The basic idea behind a VPN is to intercept IP packets, encipher/decipher them, and then pass them along. The VPN client and VPN server both listen for activity from two sources: an Internet-facing socket and a virtual network interface TUN. The TUN device is assigned an IP address and a route is configured to direct traffic to it. For example, when browsing the web on the client, the IP packets from the browser are routed to the TUN device. The VPN client reads IP packets from TUN, enciphers them, then sends them to the VPN server via a regular UDP or TCP socket over the Internet. The VPN server receives the enciphered IP packets over the socket, deciphers them, then writes them to its TUN device. The opposite direction is similar: the VPN server reads IP packets from TUN, enciphers them, then sends them to the VPN client. The VPN client receives the enciphered IP packets, deciphers them, then writes them to its TUN device.
In the latest revision of my VPN software, I have eliminated the handshake entirely to achieve total statelessness. This allows for more robust roaming and simplifies the protocol. VPNCrypt uses a custom mode on top of Xoofff that resembles SIV. In a nutshell, the mode is efficient and has a robustness feature: if packet metadata is accidentally reused, the packet plaintext is not immediately leaked. The authentication tag is 128 bits in length which means identical metadata would need to be reused about 264 times for there to be a 50% chance of keystream reuse.

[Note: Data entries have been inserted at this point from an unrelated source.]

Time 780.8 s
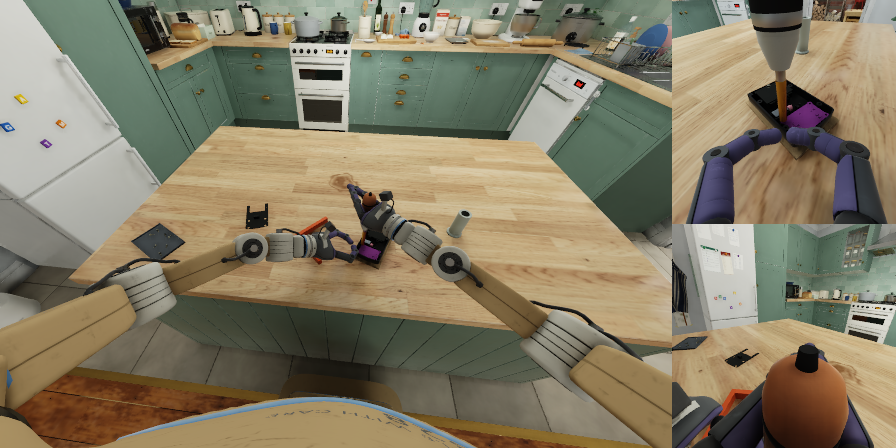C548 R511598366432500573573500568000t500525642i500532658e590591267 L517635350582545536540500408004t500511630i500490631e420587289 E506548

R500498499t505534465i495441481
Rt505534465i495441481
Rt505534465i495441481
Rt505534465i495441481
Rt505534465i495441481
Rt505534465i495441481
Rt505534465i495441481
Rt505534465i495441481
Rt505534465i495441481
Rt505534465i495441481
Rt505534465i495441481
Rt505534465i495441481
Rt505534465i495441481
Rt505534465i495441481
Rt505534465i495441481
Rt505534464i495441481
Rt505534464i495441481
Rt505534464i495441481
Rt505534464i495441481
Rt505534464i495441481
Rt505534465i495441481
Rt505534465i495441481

The client and server communicate via UDP packets. UDP is lightweight, stateless, unordered and potentially unreliable. Therefore, both the client and server must be able to exchange packets in a stateless way. For each encipherment/decipherment, the packet is enciphered/deciphered using a SIV-like mode with the packet type, client ID, server ID, timestamp and counter as metadata. If the sender's packet is outside of a +/- 128 second window relative to the receiver's clock, then it is dropped. To further protect against replay attacks, the newest packet's timestamp is cached at the receiver's end and any packet more than 5 seconds old relative to the newest packet is dropped. The 32-bit counter is initialized to a random value at startup and is incremented once per packet to ensure semantic security.

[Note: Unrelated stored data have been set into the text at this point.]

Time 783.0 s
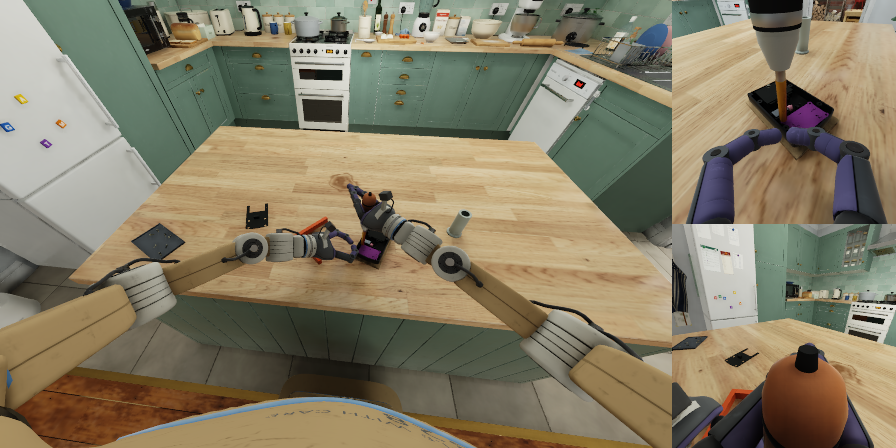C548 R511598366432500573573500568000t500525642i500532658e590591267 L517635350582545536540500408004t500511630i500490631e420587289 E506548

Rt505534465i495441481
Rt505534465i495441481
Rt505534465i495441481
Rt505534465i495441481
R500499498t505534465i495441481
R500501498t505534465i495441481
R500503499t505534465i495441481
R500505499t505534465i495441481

At first sight, it may seem that using a protocol in which packets can be lost is a bad thing. But actually, this is just because UDP is a very lightweight layer on top of IP and just inherits the properties of raw IP packets. A lost UDP packet does not cause any sort of malfunction: if a client application is performing TCP communications over the UDP-based VPN and a UDP packet is lost, then the TCP protocol uses its built-in mechanisms to resend the lost packet. If a client application is performing UDP communications over the UDP-based VPN and a UDP packet is lost, then it is no different than if not using a VPN at all. It is for this reason that UDP is desirable for VPN communications: it is the closest you can get to raw IP packets while still being accessible from user space.